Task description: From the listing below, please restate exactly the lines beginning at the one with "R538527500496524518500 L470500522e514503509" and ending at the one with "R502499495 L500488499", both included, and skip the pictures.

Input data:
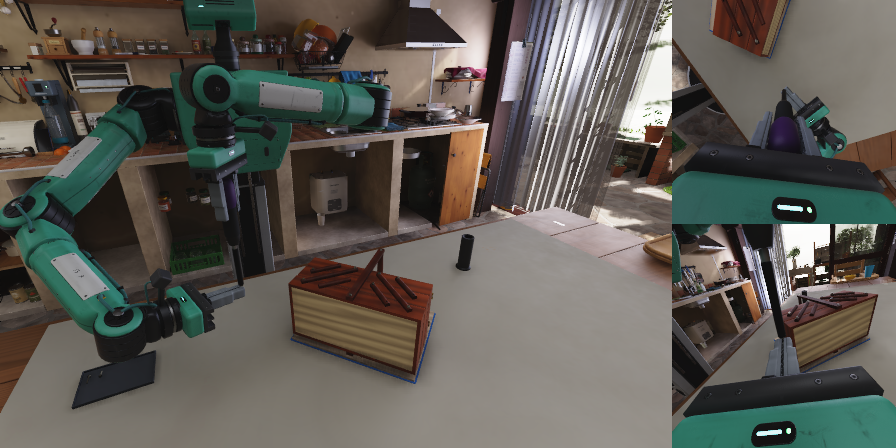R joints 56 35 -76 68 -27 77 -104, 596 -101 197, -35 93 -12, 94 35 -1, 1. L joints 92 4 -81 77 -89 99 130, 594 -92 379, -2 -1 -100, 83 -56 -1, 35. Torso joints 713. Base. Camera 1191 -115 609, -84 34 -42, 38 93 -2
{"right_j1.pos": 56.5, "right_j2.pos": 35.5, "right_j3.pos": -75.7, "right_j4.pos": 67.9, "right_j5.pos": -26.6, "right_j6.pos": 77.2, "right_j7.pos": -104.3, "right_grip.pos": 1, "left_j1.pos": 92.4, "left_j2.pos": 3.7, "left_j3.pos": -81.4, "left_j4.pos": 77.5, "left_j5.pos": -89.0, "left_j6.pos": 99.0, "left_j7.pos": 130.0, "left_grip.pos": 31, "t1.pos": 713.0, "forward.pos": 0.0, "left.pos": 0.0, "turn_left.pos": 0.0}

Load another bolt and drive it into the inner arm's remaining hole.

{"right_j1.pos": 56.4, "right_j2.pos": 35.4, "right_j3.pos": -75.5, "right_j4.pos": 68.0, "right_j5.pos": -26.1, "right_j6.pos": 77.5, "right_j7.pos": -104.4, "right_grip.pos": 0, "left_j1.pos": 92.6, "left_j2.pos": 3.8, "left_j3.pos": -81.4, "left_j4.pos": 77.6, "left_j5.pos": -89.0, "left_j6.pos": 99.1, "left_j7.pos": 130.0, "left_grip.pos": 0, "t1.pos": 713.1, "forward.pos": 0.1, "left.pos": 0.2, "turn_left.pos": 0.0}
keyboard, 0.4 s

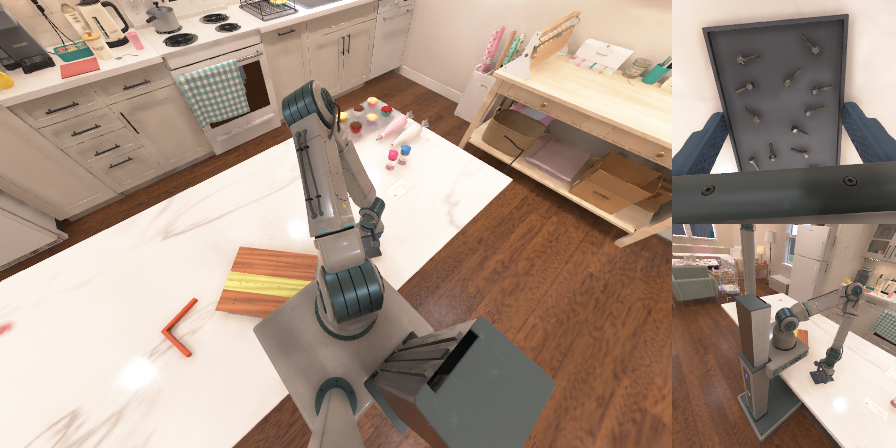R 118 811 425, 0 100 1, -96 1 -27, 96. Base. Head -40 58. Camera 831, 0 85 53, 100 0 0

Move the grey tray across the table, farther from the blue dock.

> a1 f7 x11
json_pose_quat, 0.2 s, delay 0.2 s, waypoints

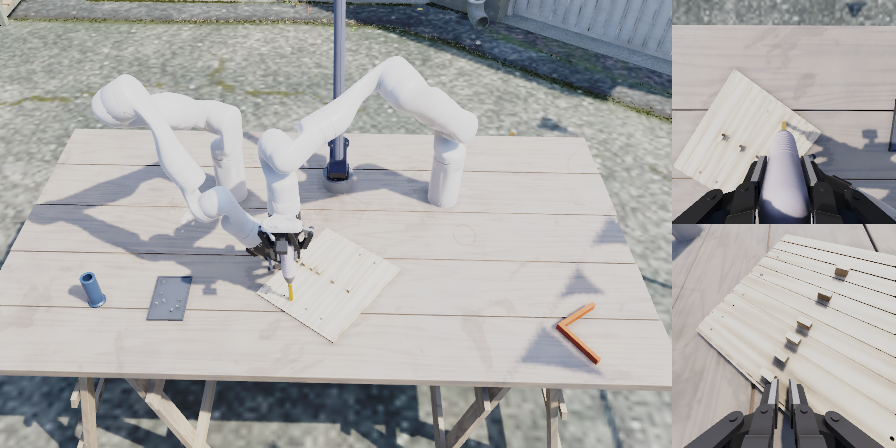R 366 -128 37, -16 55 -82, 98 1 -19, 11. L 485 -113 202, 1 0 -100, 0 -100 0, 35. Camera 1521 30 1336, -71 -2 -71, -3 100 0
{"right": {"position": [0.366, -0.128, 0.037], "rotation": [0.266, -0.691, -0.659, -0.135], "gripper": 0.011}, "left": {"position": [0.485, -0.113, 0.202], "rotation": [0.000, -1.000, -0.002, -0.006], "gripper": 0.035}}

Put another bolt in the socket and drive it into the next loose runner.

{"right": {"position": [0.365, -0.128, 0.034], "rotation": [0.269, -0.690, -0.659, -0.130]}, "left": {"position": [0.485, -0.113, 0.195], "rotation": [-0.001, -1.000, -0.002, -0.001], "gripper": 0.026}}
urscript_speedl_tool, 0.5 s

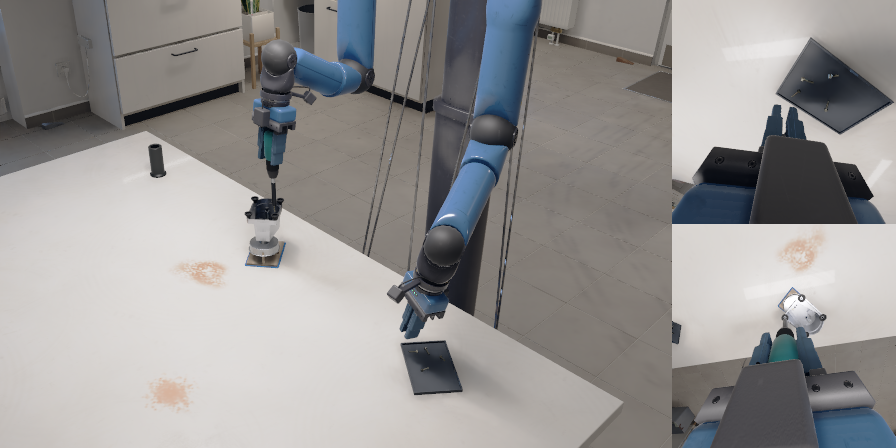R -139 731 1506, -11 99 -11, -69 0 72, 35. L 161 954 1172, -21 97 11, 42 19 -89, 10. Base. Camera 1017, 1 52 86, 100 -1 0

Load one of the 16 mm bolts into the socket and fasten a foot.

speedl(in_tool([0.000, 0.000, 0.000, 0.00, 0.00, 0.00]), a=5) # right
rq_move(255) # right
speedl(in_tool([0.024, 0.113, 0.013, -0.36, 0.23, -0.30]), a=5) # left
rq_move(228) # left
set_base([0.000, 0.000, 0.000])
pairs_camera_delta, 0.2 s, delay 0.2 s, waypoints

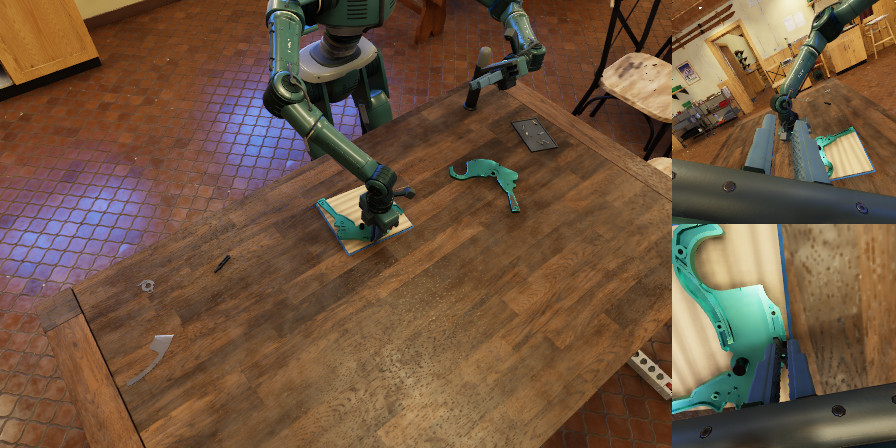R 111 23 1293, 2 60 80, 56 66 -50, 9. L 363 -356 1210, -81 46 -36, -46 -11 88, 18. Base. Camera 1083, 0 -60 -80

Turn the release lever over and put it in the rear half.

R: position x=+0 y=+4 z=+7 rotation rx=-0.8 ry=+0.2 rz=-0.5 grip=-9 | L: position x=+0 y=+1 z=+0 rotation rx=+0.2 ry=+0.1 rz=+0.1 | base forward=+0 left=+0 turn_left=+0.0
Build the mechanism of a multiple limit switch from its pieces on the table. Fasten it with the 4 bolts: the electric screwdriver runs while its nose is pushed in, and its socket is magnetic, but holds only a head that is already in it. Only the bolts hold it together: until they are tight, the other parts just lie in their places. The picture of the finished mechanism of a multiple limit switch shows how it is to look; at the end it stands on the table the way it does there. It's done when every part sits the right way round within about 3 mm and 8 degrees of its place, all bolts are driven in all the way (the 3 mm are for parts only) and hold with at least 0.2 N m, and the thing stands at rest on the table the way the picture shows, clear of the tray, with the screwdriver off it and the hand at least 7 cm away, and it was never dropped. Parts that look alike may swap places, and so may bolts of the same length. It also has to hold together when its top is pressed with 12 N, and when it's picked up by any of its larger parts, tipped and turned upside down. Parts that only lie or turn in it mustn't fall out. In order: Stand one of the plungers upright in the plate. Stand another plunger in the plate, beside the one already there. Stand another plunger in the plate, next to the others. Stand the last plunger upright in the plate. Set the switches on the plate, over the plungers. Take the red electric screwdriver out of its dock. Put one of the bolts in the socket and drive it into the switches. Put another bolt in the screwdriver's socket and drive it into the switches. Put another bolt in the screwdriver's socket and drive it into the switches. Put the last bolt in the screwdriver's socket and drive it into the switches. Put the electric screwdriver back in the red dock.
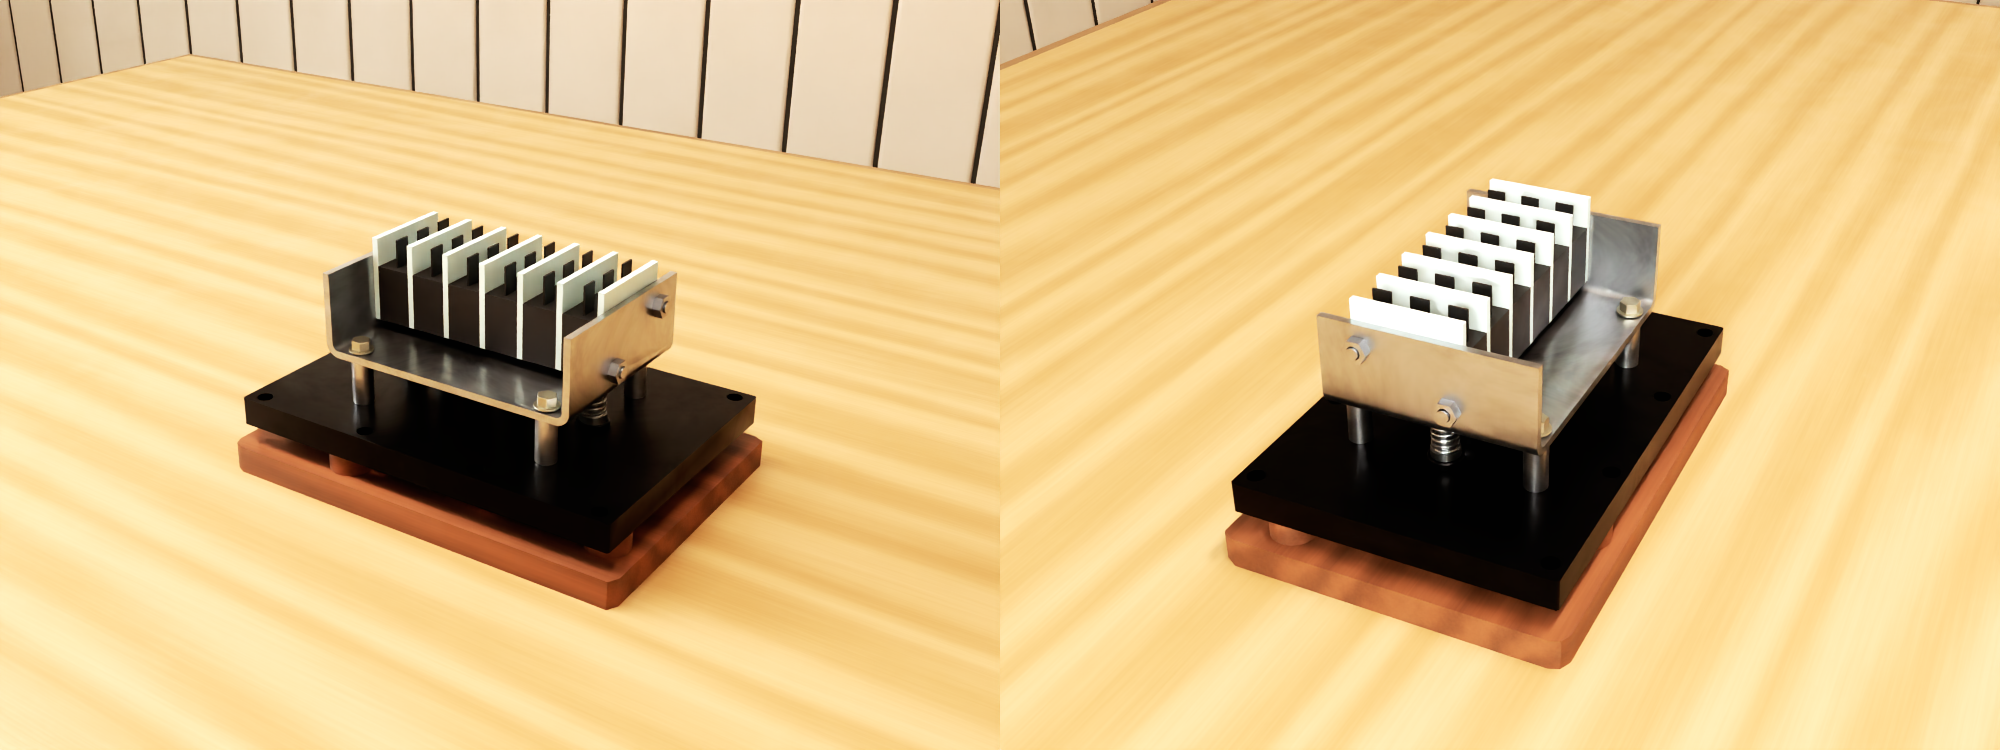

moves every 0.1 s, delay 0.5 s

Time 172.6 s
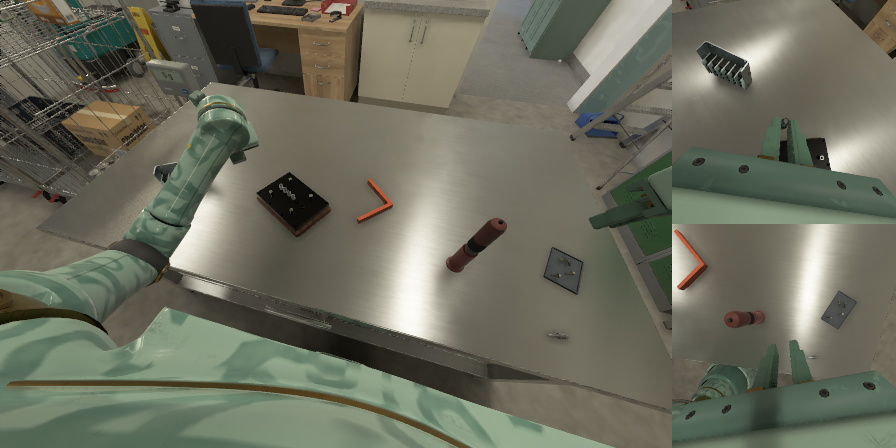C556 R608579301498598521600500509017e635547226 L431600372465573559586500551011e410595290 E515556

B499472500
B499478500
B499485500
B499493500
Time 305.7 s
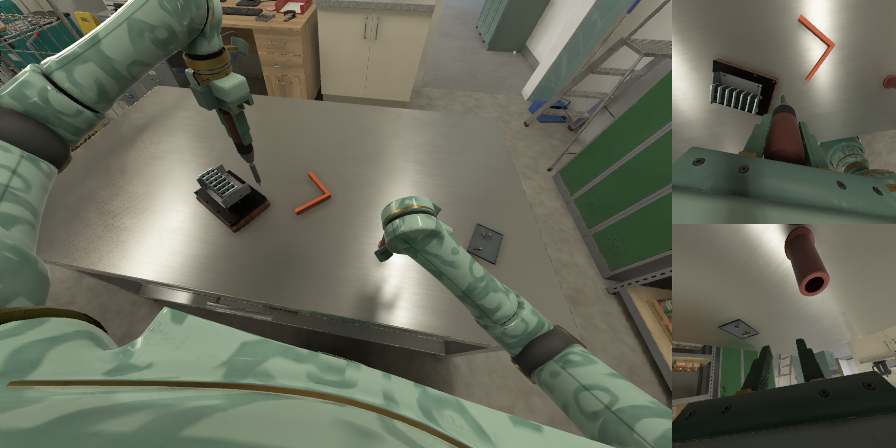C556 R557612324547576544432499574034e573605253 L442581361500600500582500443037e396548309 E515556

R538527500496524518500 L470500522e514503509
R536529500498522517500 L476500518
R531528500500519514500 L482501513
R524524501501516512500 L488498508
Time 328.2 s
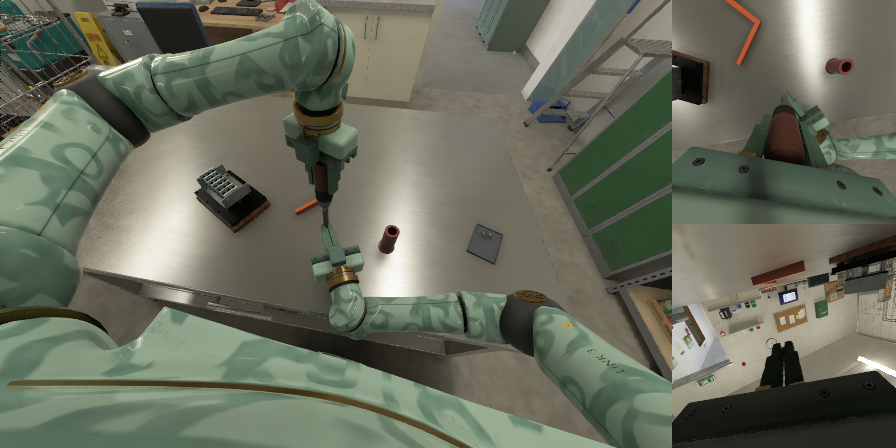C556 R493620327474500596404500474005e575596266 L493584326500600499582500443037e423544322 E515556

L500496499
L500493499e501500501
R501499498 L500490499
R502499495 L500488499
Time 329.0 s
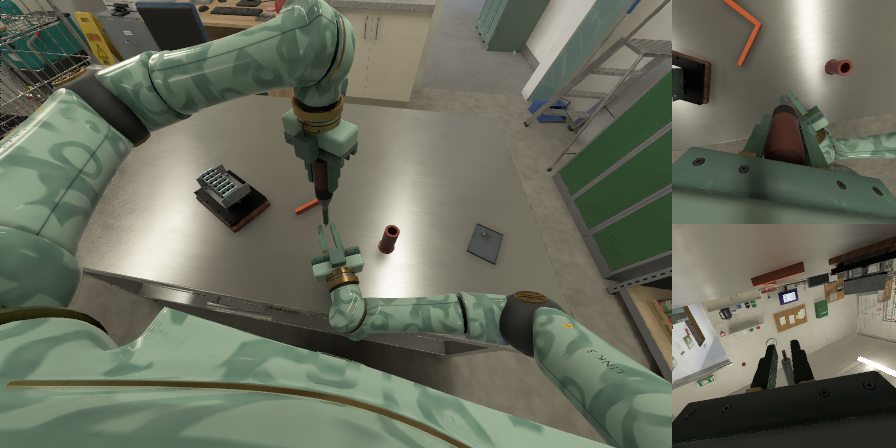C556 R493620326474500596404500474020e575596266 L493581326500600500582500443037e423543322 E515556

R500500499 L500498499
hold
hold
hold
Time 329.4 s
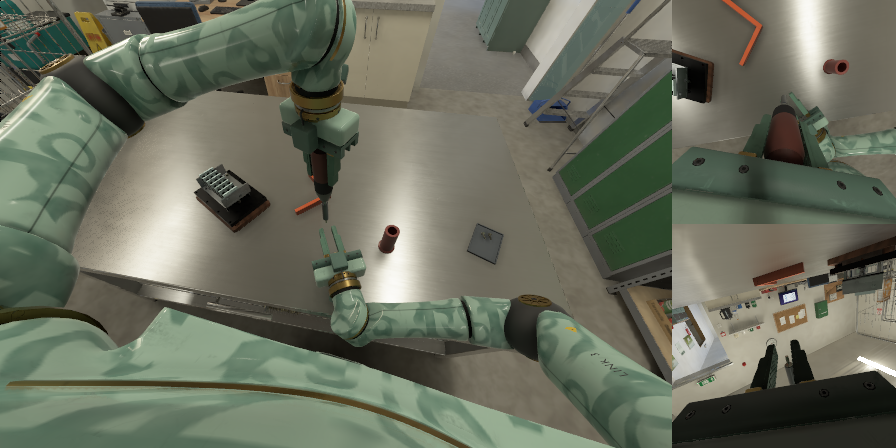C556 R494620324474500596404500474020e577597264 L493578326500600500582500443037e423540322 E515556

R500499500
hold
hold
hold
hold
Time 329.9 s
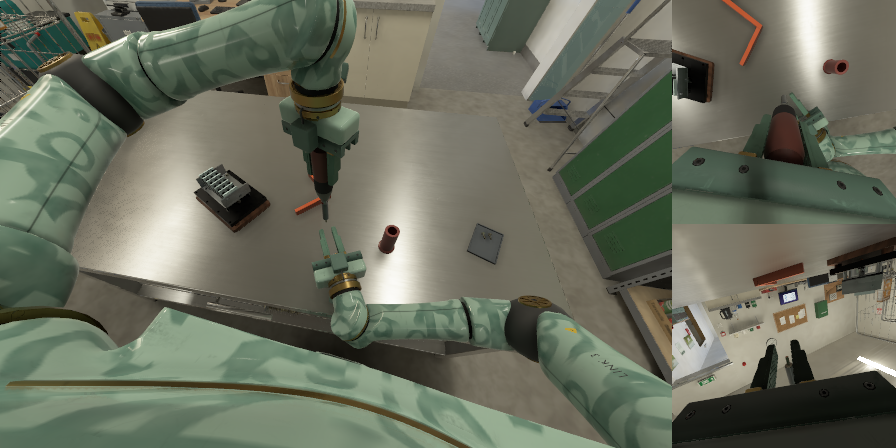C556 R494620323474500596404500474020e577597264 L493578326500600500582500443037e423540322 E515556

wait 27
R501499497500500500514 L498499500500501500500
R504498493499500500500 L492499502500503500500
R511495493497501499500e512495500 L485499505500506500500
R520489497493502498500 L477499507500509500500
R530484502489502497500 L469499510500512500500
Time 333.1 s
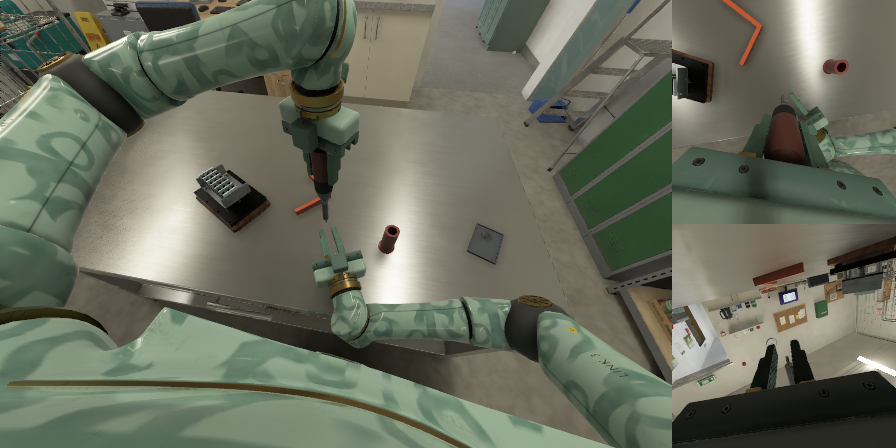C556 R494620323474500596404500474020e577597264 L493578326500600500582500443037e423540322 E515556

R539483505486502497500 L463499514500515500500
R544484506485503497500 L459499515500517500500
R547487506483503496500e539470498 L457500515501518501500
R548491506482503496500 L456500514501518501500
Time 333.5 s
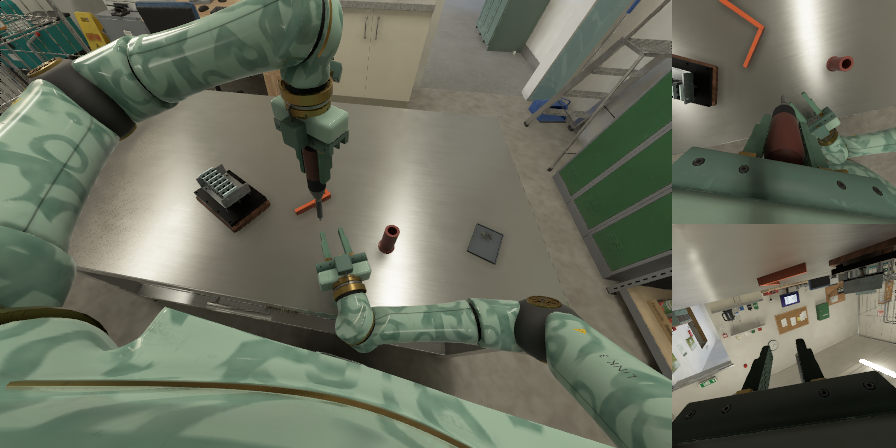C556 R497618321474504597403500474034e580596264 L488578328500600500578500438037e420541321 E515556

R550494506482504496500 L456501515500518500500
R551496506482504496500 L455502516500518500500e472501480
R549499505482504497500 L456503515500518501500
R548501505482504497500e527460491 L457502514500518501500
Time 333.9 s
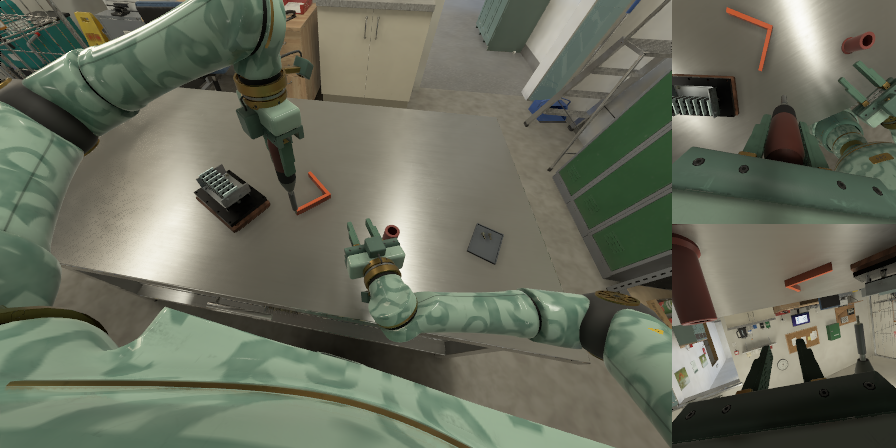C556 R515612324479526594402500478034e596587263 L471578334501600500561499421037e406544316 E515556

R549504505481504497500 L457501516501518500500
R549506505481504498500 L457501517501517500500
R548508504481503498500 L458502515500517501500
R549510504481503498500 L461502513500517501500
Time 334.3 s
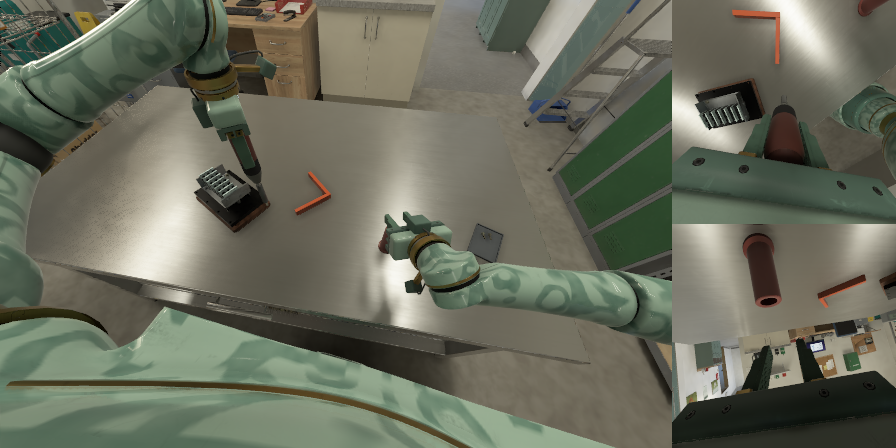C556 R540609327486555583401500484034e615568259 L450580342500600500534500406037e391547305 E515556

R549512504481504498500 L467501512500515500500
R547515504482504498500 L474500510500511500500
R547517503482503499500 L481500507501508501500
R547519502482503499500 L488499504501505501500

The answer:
R538527500496524518500 L470500522e514503509
R536529500498522517500 L476500518
R531528500500519514500 L482501513
R524524501501516512500 L488498508
Time 328.2 s
C556 R493620327474500596404500474005e575596266 L493584326500600499582500443037e423544322 E515556

L500496499
L500493499e501500501
R501499498 L500490499
R502499495 L500488499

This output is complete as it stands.